Analysing such raw, semistructured, and unstructured data enables organisations to gain a better understanding of their business, customers, and marketplace. But what solutions are available that can store and process all that data and find out what is valuable and worth exploiting?
Apache Hadoop
Apache Hadoop is a top-level Apache project, written in Java, that enables organisations to organize raw (often unstructured) data and transform it so it can be loaded into other applications for analysis. Hadoop contains two main components: the Hadoop Distributed File System (HDFS) for data storage, and the MapReduce programming model that manages the processing of the data.
HDFS allows Hadoop to scale out workloads across large clusters of inexpensive machines to work on big data problems.

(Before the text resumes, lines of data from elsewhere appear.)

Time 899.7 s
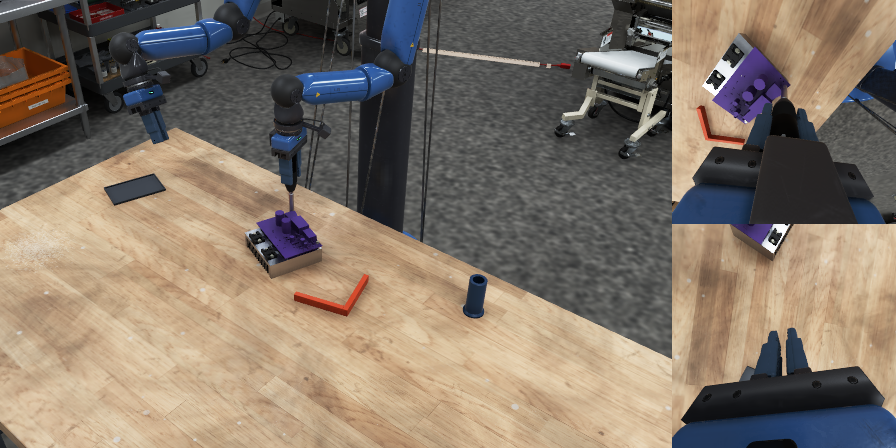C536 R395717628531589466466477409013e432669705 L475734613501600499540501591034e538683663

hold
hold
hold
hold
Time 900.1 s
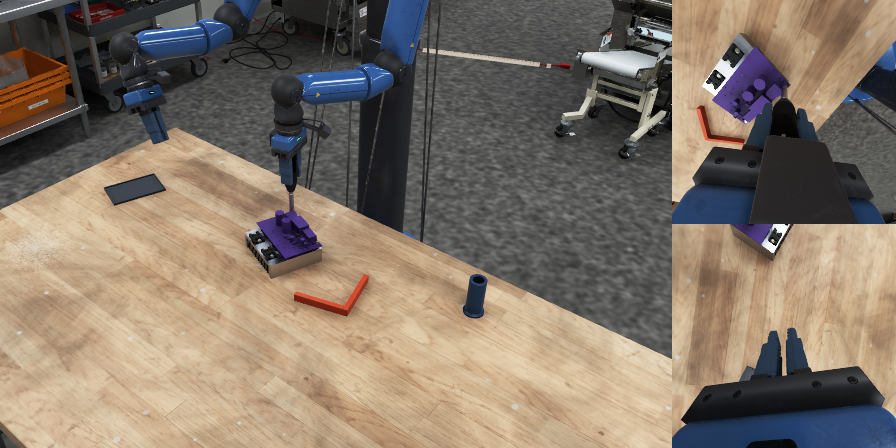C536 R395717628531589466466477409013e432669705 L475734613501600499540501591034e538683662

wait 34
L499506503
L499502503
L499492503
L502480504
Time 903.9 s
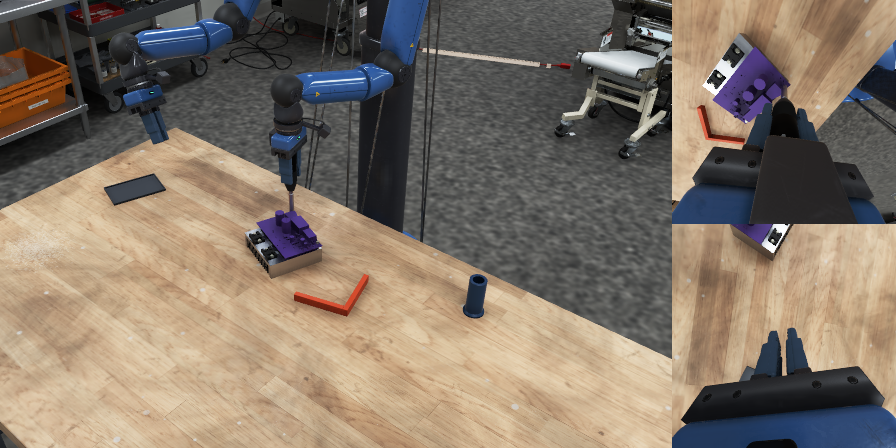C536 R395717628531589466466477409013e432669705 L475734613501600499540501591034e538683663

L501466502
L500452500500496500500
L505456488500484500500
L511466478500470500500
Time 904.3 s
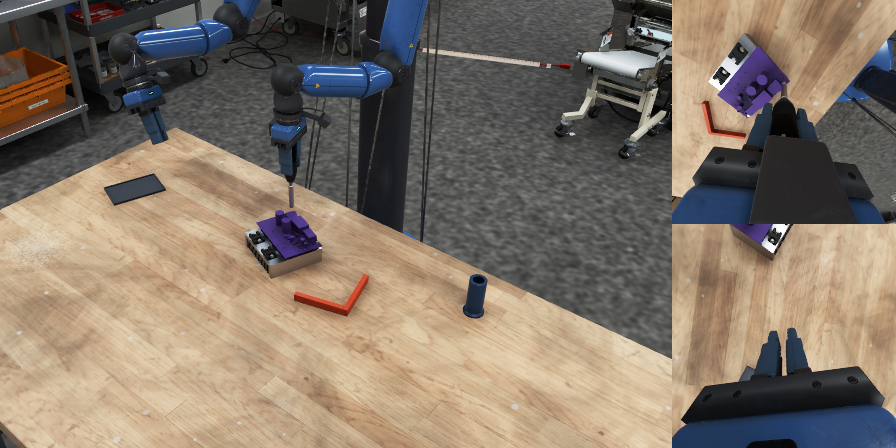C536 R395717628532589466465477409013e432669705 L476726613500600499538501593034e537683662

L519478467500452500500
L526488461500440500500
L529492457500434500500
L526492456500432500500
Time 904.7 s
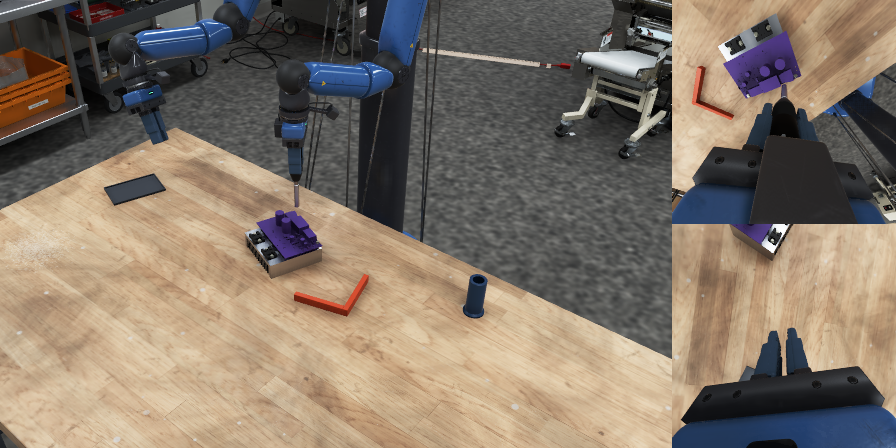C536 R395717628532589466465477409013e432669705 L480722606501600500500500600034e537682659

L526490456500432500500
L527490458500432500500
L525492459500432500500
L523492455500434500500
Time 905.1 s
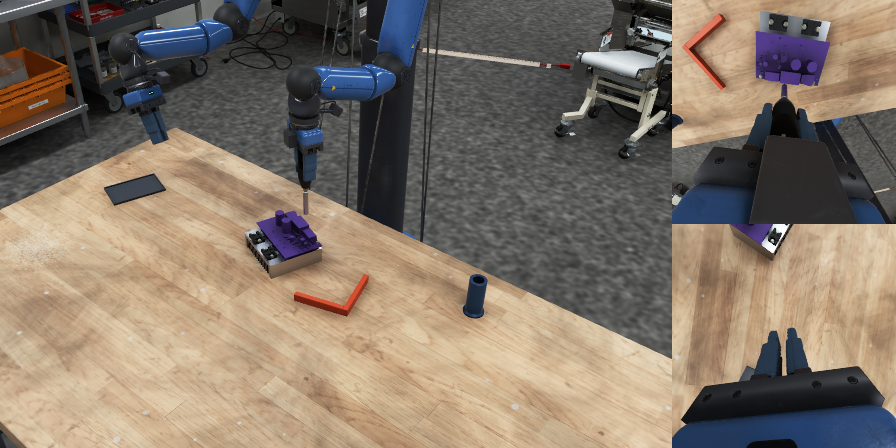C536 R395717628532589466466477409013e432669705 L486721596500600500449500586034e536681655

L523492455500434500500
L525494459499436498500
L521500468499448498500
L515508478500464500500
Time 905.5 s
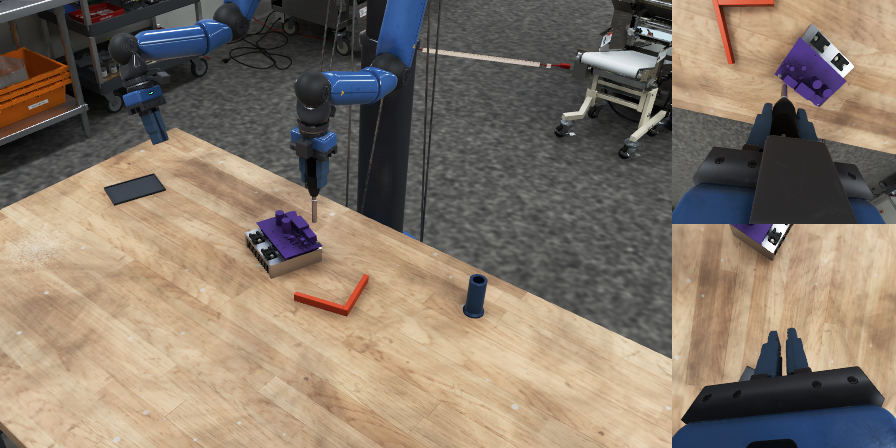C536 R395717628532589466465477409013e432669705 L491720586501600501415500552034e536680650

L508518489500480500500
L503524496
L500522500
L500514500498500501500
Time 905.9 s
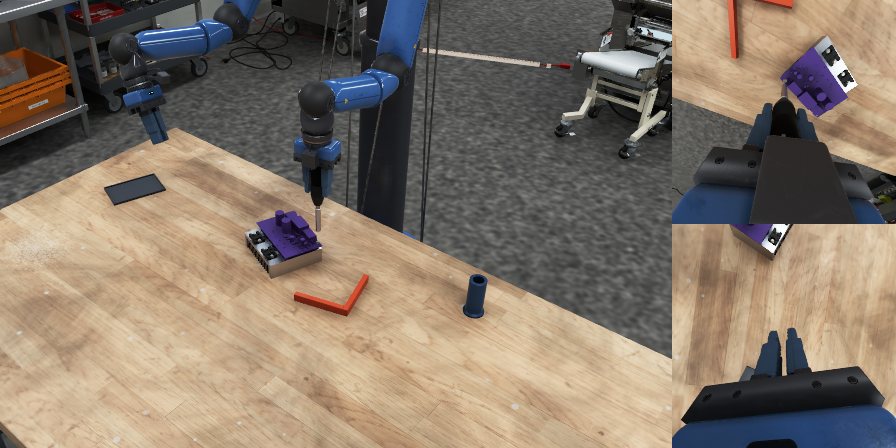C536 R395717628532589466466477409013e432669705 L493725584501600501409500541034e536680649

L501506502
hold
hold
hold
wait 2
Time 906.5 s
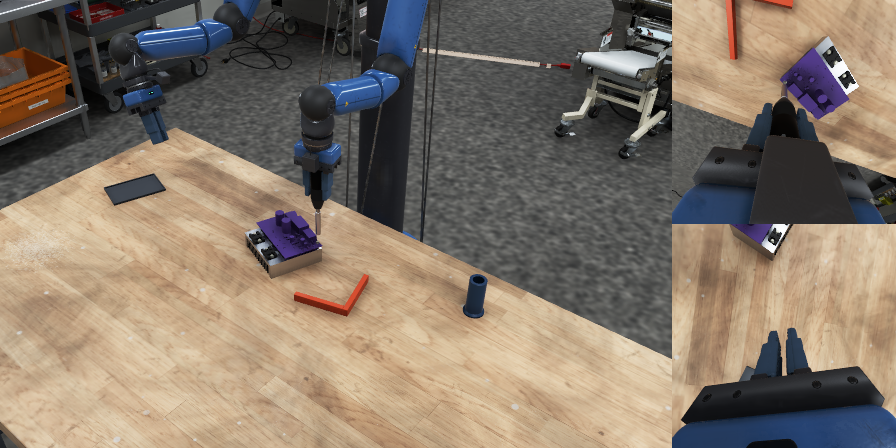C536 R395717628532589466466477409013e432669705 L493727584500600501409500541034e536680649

HDFS is fault tolerant, which is a necessity as in clusters with potentially thousands of nodes, failure is the norm rather than the exception. (Detection of faults and quick, automatic recovery from them was a core architectural goal of HDFS.)
MapReduce has emerged as a popular way to harness the power of large clusters of computers. This is because MapReduce breaks a problem into independent pieces to be worked on in parallel across many machines.
The term MapReduce refers to two tasks that MapReduce programs perform. The first is the map
job, which takes a set of data and converts it into another set of data, where individual elements are broken down into key/value pairs. The reduce
job takes the output from a map
job as input and combines these key/value pairs into a smaller set of key/value pairs. As the name MapReduce implies, the reduce
job is always performed after the map
job.
Big data and relational databases
Your big data solution will not live alone; it has to integrate and will likely enhance your relational database.
Sqoop
Sqoop is a command-line utility for Hadoop that imports and exports data between HDFS (or Hive) and structured databases. Sqoop was created by Cloudera, and is now a top-level Apache project. The name Sqoop comes from "SQL to Hadoop". Sqoop uses MapReduce to import and export the data, which provides parallel operation as well as fault tolerance.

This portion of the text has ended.